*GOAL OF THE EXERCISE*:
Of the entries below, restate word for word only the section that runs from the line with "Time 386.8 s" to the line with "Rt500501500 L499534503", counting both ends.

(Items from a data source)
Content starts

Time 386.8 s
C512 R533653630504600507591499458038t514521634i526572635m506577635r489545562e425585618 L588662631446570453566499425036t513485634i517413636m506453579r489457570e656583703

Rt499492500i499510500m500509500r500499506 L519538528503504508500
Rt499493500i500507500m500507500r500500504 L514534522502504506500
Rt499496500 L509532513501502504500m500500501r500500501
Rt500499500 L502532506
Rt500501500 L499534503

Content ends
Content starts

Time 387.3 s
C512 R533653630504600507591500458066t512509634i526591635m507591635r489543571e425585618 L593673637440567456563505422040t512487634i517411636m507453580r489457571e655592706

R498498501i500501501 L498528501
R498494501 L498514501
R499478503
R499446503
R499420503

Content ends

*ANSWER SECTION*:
Time 386.8 s
C512 R533653630504600507591499458038t514521634i526572635m506577635r489545562e425585618 L588662631446570453566499425036t513485634i517413636m506453579r489457570e656583703

Rt499492500i499510500m500509500r500499506 L519538528503504508500
Rt499493500i500507500m500507500r500500504 L514534522502504506500
Rt499496500 L509532513501502504500m500500501r500500501
Rt500499500 L502532506
Rt500501500 L499534503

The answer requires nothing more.